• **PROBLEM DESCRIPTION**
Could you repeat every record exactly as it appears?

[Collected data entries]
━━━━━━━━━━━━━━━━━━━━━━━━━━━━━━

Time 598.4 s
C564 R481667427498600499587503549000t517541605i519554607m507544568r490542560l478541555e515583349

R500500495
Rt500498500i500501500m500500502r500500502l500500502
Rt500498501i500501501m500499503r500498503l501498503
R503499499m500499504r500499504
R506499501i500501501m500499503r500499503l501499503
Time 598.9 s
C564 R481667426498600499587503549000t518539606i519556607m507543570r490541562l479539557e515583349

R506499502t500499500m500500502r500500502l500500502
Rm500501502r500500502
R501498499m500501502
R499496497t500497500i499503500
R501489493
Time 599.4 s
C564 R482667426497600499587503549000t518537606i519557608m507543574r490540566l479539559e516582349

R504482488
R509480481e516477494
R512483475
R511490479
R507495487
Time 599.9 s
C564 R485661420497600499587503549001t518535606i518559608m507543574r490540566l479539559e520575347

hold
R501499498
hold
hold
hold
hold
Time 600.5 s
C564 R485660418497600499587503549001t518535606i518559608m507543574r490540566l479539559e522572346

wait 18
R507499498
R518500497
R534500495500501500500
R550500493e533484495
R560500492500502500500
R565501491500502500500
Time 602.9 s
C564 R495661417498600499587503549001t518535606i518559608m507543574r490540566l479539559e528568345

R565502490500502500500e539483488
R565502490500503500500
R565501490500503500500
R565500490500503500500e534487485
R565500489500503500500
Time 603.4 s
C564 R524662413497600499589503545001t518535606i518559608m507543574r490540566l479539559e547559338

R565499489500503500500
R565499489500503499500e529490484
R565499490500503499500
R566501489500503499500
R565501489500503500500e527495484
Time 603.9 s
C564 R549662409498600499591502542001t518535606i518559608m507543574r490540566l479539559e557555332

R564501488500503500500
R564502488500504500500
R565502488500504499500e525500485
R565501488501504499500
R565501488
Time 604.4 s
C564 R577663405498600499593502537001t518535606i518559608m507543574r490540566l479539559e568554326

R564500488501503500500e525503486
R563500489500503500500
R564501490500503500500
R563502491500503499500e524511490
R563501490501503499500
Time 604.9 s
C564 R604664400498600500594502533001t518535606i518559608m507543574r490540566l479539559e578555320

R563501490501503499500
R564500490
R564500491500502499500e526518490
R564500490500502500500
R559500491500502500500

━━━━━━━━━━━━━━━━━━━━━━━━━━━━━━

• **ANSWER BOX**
Time 598.4 s
C564 R481667427498600499587503549000t517541605i519554607m507544568r490542560l478541555e515583349

R500500495
Rt500498500i500501500m500500502r500500502l500500502
Rt500498501i500501501m500499503r500498503l501498503
R503499499m500499504r500499504
R506499501i500501501m500499503r500499503l501499503
Time 598.9 s
C564 R481667426498600499587503549000t518539606i519556607m507543570r490541562l479539557e515583349

R506499502t500499500m500500502r500500502l500500502
Rm500501502r500500502
R501498499m500501502
R499496497t500497500i499503500
R501489493
Time 599.4 s
C564 R482667426497600499587503549000t518537606i519557608m507543574r490540566l479539559e516582349

R504482488
R509480481e516477494
R512483475
R511490479
R507495487
Time 599.9 s
C564 R485661420497600499587503549001t518535606i518559608m507543574r490540566l479539559e520575347

hold
R501499498
hold
hold
hold
hold
Time 600.5 s
C564 R485660418497600499587503549001t518535606i518559608m507543574r490540566l479539559e522572346

wait 18
R507499498
R518500497
R534500495500501500500
R550500493e533484495
R560500492500502500500
R565501491500502500500
Time 602.9 s
C564 R495661417498600499587503549001t518535606i518559608m507543574r490540566l479539559e528568345

R565502490500502500500e539483488
R565502490500503500500
R565501490500503500500
R565500490500503500500e534487485
R565500489500503500500
Time 603.4 s
C564 R524662413497600499589503545001t518535606i518559608m507543574r490540566l479539559e547559338

R565499489500503500500
R565499489500503499500e529490484
R565499490500503499500
R566501489500503499500
R565501489500503500500e527495484
Time 603.9 s
C564 R549662409498600499591502542001t518535606i518559608m507543574r490540566l479539559e557555332

R564501488500503500500
R564502488500504500500
R565502488500504499500e525500485
R565501488501504499500
R565501488
Time 604.4 s
C564 R577663405498600499593502537001t518535606i518559608m507543574r490540566l479539559e568554326

R564500488501503500500e525503486
R563500489500503500500
R564501490500503500500
R563502491500503499500e524511490
R563501490501503499500
Time 604.9 s
C564 R604664400498600500594502533001t518535606i518559608m507543574r490540566l479539559e578555320

R563501490501503499500
R564500490
R564500491500502499500e526518490
R564500490500502500500
R559500491500502500500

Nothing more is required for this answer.